Sedekah Yang Utama

https://s3.ap-southeast-1.amazonaws.com/1001inspirasiramadhan.com/post%2FSedekah-bulan-Ramadhan-750_400.jpg
inspirasiramadhan.com

Sahabat sederhana Sedekah adalah pemberian seorang Muslim kepada orang lain secara sukarela dan ikhlas tanpa dibatasi oleh waktu dan jumlah tertentu. Sedekah lebih luas dari sekadar zakat maupun infak. Karena sedekah tidak hanya berarti mengeluarkan atau menyumbangkan harta. Namun sedekah mencakup segala amal atau perbuatan baik.

Sedekah tidak mesti berupa materi. Mengucapkan kata-kata yang baik juga termasuk sedekah. Rasulullah SAW bersabda, “Tidak ada sedekah yang paling utama selain ucapan yang baik” (HR Al-Baihaqi). Pada hadis yang lain, Beliau SAW juga bersabda, “Tidak ada sedekah yang paling dicintai oleh Allah, selain ucapan yang baik.” (HR Al-Baihaqi).

Sedekah Jariyah

Sedekah jariyah adalah sedekah yang diniatkan untuk kebaikan. Nantinya kebaikan itu masih terus dirasakan hingga orang yang sedekah tersebut meninggal dunia. Misalnya sedekah dalam pembangunan masjid, saluran air, dan sebagainya.

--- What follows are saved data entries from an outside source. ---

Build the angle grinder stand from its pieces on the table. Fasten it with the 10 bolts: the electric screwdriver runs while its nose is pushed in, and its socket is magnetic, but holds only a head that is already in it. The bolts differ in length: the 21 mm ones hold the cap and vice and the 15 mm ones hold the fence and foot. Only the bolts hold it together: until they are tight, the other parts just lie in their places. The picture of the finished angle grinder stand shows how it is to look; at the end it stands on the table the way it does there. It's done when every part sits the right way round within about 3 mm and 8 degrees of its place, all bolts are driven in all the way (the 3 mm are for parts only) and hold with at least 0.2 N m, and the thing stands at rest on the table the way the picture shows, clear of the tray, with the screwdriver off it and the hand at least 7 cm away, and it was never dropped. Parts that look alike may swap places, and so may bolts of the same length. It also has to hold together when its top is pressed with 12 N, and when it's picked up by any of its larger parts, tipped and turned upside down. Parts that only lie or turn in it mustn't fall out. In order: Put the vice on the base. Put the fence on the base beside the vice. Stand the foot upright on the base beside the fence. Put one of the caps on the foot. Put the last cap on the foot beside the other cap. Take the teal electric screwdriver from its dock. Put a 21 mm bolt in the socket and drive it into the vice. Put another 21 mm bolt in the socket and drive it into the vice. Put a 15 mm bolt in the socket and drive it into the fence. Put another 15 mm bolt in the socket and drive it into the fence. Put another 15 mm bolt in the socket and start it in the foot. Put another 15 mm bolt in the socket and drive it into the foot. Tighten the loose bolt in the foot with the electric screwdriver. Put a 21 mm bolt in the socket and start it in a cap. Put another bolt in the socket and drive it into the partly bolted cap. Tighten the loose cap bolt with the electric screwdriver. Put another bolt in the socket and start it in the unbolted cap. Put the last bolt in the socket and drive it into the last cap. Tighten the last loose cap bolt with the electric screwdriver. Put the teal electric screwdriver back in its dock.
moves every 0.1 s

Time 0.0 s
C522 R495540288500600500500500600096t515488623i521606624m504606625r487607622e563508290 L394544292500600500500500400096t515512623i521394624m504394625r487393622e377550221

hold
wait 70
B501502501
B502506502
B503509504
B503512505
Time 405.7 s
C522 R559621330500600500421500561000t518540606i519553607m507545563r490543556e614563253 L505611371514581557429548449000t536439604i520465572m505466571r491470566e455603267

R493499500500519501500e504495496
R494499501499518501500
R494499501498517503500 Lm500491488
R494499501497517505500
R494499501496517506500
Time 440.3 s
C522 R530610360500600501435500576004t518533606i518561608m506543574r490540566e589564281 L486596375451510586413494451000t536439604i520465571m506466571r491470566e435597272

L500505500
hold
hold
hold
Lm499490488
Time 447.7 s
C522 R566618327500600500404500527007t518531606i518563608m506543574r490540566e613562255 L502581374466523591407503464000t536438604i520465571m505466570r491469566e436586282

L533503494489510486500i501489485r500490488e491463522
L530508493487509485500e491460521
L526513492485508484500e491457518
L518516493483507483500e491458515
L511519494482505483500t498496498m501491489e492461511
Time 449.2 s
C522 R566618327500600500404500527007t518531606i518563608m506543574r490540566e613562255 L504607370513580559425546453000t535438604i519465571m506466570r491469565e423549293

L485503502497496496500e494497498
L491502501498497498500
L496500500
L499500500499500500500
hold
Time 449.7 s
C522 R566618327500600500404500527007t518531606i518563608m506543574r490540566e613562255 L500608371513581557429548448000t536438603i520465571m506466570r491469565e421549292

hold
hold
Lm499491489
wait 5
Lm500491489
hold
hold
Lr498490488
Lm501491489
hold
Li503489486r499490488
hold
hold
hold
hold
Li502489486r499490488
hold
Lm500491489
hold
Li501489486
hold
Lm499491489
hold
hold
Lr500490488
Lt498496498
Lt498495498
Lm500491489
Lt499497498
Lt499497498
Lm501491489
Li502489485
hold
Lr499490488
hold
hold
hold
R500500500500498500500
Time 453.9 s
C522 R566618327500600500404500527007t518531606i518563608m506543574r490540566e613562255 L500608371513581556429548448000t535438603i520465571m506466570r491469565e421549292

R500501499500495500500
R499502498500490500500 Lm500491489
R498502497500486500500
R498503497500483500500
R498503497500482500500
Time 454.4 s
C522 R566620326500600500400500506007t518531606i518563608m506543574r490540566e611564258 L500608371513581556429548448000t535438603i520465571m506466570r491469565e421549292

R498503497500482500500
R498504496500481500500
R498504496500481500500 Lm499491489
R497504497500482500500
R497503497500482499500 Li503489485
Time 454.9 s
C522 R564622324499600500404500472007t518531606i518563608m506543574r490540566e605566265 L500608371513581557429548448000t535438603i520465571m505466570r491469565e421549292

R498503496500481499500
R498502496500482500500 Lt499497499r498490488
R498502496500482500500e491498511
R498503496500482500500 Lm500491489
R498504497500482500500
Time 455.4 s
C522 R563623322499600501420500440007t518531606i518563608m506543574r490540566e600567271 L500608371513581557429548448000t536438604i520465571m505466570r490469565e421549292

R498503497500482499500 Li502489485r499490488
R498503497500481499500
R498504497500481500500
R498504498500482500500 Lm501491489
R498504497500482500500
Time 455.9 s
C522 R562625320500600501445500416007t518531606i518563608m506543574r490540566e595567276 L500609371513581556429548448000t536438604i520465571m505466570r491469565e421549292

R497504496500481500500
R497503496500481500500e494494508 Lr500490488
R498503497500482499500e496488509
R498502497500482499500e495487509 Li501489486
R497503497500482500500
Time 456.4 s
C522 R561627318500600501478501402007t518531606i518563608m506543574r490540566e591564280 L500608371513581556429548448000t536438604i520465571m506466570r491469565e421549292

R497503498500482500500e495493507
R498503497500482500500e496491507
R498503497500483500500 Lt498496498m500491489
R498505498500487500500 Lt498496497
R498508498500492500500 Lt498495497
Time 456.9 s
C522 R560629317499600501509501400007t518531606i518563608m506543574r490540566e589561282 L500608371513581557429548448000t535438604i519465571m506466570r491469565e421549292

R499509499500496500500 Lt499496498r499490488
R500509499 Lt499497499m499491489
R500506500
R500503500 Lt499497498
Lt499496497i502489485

Seperti yang tertulis dalam Hadist Riwayat Muslim, “Rasulullah bersabda, Jika seorang anak Adam meninggal, maka terputuslah seluruh amalnya kecuali tiga hal, sedekah jariyah, ilmu yang manfaat, dan anak (sholeh) yang mendoakan orangtuanya.”

Amal jariah berarti perbuatan baik yang mendatangkan pahala bagi yang melakukannya, meskipun ia telah berada di alam akhirat. Pahala dari amal perbuatan tersebut terus mengalir kepadanya selama orang yang hidup mengikuti atau memanfaatkan hasil amal perbuatannya ketika di dunia.

Sedekah yang Sembunyi-sembunyi

Kita dianjurkan untuk tidak pamer (riya) dengan semua bentuk ibadah yang kita lakukan, terutama sedekah.

Dalam Surat Al-Baqarah Ayat 262 Allah berfirman, “Orang-orang yang menafkahkan hartanya di jalan Allah, kemudia mereka tidak mengiringi apa yang dinafkahkannya itu dengan menyebut pemberiannya dan dengan tidak menyakiti perasaan (si penerima), mereka memperoleh pahala di sisi Allah.”

Selain itu, Allah juga menegaskan firman-Nya dalam Al-Baqarah Ayat 264 bagi orang yang memamerkan amalan sedekahnya. Allah berfirman, ” Hai orang-orang beriman, janganlah kamu menghilangkan (pahala) sedekahmu dengan menyebut-nyebutnya dan menyakiti perasaan (si penerima).”

Allah Pasti Membalasnya

Allah ta’ala berfirman,

وَمَا أَنفَقْتُم مِّن نَّفَقَةٍ أَوْ نَذَرْتُم مِّن نَّذْرٍ فَإِنَّ اللَّهَ يَعْلَمُهُ

Apapun infak yang kalian berikan atau nadzar apapun yang kalian canangkan, sesungguhnya Allah mengetahuinya.” (QS. Al-Baqarah: 270)

Allah Pasti Menggantinya

Allah ta’ala berfirman,

وَمَا أَنفَقْتُم مِّن شَيْءٍ فَهُوَ يُخْلِفُهُ وَهُوَ خَيْرُ الرَّازِقِينَ

Apapun harta yang kalian infakkan maka Allah pasti akan menggantikannya, dan Dia adalah sebaik-baik pemberi rizki.” (QS. Saba’: 39)

Sedekah Kepada Kerabat

Sebagai manusia, sepatutnya kita tidak memilih-milih kepada siapa kita bersedekah. Namun, ada baiknya kita mengedepankan orang terdekat yang terkena musibah untuk kita bantu.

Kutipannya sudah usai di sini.